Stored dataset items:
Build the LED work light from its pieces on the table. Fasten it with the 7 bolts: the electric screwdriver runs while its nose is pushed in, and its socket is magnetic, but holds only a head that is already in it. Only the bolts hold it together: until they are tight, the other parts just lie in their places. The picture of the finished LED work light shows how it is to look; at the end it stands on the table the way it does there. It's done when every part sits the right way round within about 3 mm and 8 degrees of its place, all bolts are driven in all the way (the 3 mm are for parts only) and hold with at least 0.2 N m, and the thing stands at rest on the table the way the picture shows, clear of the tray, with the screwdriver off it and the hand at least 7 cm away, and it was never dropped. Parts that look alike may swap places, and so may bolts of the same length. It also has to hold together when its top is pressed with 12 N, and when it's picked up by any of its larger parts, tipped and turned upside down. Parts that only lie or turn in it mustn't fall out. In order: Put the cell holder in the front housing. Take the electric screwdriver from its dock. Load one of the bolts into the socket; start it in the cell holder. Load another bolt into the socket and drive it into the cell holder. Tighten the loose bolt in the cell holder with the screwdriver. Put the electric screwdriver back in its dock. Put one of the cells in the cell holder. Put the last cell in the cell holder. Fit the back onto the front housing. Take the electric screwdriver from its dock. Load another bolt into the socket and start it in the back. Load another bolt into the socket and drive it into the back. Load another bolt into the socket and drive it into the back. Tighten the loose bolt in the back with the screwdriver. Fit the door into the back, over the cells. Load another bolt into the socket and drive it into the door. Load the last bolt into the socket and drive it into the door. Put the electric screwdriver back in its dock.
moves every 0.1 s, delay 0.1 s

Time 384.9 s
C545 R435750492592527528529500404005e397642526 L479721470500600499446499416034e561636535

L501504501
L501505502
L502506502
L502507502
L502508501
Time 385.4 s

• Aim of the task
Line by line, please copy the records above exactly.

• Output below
Build the LED work light from its pieces on the table. Fasten it with the 7 bolts: the electric screwdriver runs while its nose is pushed in, and its socket is magnetic, but holds only a head that is already in it. Only the bolts hold it together: until they are tight, the other parts just lie in their places. The picture of the finished LED work light shows how it is to look; at the end it stands on the table the way it does there. It's done when every part sits the right way round within about 3 mm and 8 degrees of its place, all bolts are driven in all the way (the 3 mm are for parts only) and hold with at least 0.2 N m, and the thing stands at rest on the table the way the picture shows, clear of the tray, with the screwdriver off it and the hand at least 7 cm away, and it was never dropped. Parts that look alike may swap places, and so may bolts of the same length. It also has to hold together when its top is pressed with 12 N, and when it's picked up by any of its larger parts, tipped and turned upside down. Parts that only lie or turn in it mustn't fall out. In order: Put the cell holder in the front housing. Take the electric screwdriver from its dock. Load one of the bolts into the socket; start it in the cell holder. Load another bolt into the socket and drive it into the cell holder. Tighten the loose bolt in the cell holder with the screwdriver. Put the electric screwdriver back in its dock. Put one of the cells in the cell holder. Put the last cell in the cell holder. Fit the back onto the front housing. Take the electric screwdriver from its dock. Load another bolt into the socket and start it in the back. Load another bolt into the socket and drive it into the back. Load another bolt into the socket and drive it into the back. Tighten the loose bolt in the back with the screwdriver. Fit the door into the back, over the cells. Load another bolt into the socket and drive it into the door. Load the last bolt into the socket and drive it into the door. Put the electric screwdriver back in its dock.
moves every 0.1 s, delay 0.1 s

Time 384.9 s
C545 R435750492592527528529500404005e397642526 L479721470500600499446499416034e561636535

L501504501
L501505502
L502506502
L502507502
L502508501
Time 385.4 s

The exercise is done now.